Local flavors and players

As in other states, DraftKings has appealed to local sports fans with certain odds boosts, pricing and proposition wagers.

“For example, last week when the Colts upset the Chiefs in Kansas City, we put the odds at 10/1 for a straight up win when elsewhere the moneyline was actually around 4.5/1,” Shea explained. “A lot of people took advantage of that one and made out nicely. So there will be similar promotions of that kind focusing on home teams and big games, and we’ll be creative.”

DraftKings’ licensing partner in Indiana is the Ameristar Casino in East Chicago, located less than 10 miles from Illinois and of course southeast of Chicago, as the name implies. 

Right now the physical sportsbook at the Ameristar is a nondescript, unbranded space dubbed “Sportsbook,” with the betting menu and systems technology powered by the supplier Kambi, which is also a DraftKings partner.
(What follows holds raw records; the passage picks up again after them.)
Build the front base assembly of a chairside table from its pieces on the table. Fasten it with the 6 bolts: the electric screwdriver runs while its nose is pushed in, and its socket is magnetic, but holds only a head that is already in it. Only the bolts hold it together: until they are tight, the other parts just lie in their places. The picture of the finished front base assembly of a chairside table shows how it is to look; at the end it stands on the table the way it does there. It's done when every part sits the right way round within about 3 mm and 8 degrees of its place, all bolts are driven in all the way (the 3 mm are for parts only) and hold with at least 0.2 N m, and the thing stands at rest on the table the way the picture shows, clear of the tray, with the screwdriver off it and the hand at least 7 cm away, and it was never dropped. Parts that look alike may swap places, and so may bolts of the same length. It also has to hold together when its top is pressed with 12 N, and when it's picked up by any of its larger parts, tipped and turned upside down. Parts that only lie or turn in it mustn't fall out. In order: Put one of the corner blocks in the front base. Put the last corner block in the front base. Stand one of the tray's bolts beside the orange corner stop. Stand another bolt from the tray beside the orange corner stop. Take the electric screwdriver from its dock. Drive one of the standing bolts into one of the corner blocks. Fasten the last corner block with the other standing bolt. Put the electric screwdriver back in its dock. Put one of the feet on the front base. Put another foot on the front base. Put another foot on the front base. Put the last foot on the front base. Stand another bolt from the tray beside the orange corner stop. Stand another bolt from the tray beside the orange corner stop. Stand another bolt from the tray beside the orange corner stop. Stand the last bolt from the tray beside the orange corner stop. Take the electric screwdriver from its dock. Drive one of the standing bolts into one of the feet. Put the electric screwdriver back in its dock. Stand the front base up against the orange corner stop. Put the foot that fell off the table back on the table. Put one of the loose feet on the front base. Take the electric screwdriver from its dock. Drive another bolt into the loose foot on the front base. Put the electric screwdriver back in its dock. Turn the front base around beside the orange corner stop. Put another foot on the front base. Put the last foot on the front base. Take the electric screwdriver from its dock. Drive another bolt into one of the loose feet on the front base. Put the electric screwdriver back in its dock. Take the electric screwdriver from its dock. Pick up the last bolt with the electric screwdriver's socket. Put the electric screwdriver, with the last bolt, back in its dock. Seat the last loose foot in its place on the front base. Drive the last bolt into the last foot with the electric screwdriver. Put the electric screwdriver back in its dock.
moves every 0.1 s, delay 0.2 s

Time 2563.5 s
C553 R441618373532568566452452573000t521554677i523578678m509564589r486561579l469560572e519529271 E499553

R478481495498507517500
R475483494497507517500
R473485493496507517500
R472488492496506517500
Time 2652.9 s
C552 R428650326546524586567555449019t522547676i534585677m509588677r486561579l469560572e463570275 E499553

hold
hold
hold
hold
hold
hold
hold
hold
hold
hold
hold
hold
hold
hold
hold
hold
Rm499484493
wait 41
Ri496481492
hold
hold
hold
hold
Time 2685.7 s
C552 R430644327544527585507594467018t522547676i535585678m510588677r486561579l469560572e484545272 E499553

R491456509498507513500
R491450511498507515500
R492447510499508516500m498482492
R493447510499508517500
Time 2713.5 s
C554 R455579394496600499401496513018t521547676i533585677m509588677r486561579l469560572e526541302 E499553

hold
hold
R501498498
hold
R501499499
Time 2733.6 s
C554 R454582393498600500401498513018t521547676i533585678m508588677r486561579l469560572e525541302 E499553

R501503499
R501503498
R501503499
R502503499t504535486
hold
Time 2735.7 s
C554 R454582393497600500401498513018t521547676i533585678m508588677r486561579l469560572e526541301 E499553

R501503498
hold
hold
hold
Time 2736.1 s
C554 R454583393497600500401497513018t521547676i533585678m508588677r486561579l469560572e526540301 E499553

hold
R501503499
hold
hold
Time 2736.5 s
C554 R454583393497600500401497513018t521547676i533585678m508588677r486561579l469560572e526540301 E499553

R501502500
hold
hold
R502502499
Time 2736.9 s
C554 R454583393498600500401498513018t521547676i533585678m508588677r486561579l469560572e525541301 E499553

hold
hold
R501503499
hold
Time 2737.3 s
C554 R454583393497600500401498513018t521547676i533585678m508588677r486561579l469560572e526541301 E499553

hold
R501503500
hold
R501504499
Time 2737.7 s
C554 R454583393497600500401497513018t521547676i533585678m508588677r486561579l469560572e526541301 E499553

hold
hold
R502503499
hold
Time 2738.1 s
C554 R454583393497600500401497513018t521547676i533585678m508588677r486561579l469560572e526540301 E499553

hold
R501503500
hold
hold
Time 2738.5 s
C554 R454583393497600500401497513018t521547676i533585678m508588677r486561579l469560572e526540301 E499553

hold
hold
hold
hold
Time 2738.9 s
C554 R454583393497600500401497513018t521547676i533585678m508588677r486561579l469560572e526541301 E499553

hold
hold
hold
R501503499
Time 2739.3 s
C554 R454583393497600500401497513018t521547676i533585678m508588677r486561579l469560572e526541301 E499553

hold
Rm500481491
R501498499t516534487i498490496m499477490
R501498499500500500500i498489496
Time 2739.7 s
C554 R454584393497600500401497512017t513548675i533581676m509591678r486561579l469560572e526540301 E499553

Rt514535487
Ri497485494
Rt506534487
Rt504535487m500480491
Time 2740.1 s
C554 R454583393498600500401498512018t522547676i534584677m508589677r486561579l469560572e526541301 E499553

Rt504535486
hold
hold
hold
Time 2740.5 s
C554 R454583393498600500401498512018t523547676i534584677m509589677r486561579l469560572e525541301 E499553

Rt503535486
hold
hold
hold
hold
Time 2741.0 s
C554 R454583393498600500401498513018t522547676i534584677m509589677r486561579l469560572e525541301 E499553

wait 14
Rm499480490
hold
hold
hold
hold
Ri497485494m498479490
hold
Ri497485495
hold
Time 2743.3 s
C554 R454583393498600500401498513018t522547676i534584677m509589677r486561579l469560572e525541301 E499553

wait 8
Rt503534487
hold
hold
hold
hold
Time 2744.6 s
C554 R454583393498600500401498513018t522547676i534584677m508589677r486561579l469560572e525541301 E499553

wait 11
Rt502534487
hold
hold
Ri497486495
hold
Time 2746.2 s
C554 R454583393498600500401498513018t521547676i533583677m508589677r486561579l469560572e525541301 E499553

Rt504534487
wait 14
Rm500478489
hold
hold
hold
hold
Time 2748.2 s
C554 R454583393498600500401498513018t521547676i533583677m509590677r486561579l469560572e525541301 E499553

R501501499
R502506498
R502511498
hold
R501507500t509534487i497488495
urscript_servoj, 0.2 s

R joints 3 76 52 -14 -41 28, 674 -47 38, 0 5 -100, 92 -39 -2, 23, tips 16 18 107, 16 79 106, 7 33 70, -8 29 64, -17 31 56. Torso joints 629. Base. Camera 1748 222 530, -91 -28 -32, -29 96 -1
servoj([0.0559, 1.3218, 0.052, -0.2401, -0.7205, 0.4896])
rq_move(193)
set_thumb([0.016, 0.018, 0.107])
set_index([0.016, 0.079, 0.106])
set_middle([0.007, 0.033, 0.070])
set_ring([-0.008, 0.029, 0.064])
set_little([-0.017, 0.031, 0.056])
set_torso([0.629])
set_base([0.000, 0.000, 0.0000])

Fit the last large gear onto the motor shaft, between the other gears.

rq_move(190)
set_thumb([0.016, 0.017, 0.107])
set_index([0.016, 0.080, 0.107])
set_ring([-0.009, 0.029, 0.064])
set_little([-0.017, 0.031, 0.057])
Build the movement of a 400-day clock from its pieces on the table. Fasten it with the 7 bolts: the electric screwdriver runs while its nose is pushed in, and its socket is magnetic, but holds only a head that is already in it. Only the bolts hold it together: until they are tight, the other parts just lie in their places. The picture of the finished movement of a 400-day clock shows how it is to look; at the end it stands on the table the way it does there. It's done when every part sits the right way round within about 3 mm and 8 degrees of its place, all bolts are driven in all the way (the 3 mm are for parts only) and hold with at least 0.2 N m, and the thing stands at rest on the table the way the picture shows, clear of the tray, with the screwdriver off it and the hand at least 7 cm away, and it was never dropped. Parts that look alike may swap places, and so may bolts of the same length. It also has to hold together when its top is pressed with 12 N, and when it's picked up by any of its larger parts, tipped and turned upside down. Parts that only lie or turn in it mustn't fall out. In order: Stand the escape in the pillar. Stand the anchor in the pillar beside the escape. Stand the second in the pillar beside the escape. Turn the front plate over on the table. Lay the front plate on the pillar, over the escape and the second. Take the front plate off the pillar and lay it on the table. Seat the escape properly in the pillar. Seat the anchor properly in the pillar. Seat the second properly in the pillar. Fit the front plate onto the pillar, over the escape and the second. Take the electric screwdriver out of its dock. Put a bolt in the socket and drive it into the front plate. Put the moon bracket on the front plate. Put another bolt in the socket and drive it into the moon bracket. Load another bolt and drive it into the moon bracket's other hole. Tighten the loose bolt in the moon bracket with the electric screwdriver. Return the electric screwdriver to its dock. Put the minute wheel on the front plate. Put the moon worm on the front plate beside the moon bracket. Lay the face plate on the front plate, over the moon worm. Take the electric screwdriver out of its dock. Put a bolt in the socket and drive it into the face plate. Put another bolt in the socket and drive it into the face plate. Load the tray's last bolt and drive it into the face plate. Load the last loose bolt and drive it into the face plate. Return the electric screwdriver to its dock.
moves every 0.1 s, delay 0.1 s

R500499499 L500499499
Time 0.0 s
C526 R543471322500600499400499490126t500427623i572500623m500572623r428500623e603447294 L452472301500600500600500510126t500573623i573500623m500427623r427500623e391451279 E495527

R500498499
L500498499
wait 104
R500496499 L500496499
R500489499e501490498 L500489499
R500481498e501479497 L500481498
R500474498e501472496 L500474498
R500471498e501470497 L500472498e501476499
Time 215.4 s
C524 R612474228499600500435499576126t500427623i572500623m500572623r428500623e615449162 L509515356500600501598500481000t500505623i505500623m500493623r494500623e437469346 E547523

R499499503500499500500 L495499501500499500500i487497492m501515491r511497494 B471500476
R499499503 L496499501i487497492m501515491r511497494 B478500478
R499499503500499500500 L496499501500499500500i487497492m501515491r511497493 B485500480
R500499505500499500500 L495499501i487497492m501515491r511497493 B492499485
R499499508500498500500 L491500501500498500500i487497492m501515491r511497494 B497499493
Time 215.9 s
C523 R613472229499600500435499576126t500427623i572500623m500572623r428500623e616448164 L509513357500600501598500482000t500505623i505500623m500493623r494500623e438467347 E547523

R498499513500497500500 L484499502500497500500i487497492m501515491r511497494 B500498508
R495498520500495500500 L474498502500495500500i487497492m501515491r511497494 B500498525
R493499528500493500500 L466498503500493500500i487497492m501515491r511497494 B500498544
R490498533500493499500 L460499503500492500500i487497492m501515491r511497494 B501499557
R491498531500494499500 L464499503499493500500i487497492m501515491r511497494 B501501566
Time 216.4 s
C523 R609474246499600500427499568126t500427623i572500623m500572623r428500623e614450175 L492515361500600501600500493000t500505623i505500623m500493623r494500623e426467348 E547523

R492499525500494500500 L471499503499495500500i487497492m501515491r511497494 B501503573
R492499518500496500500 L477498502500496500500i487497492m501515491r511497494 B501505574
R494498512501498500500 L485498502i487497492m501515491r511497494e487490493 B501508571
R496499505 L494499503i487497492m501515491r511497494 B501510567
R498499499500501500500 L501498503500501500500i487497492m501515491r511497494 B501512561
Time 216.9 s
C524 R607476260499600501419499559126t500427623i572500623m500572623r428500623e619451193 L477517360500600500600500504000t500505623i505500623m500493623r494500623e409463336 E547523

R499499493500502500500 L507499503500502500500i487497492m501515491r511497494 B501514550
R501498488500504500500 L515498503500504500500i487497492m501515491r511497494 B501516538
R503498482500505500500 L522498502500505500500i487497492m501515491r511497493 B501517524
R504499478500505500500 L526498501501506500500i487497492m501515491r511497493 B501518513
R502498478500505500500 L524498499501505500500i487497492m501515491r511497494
Asked whether the book would become a DraftKings-branded sportsbook, like the one in Atlantic City, New Jersey, Shea said it hadn’t been sorted out and declined to speculate. 

The Ameristar in September saw $5.4 mm handle, second only to the nearly $9 mm handled by Horseshoe Hammond, which is located less than a five-minute drive from the Illinois border.

Regardless of the banner hung in East Chicago, the opportunity for DraftKings to serve bettors throughout Indiana, and the country as a whole, is vast, as more and more legal states light up.

“It’s a moment I’ve been waiting for my whole career,” Shea said. “It’s incredible.”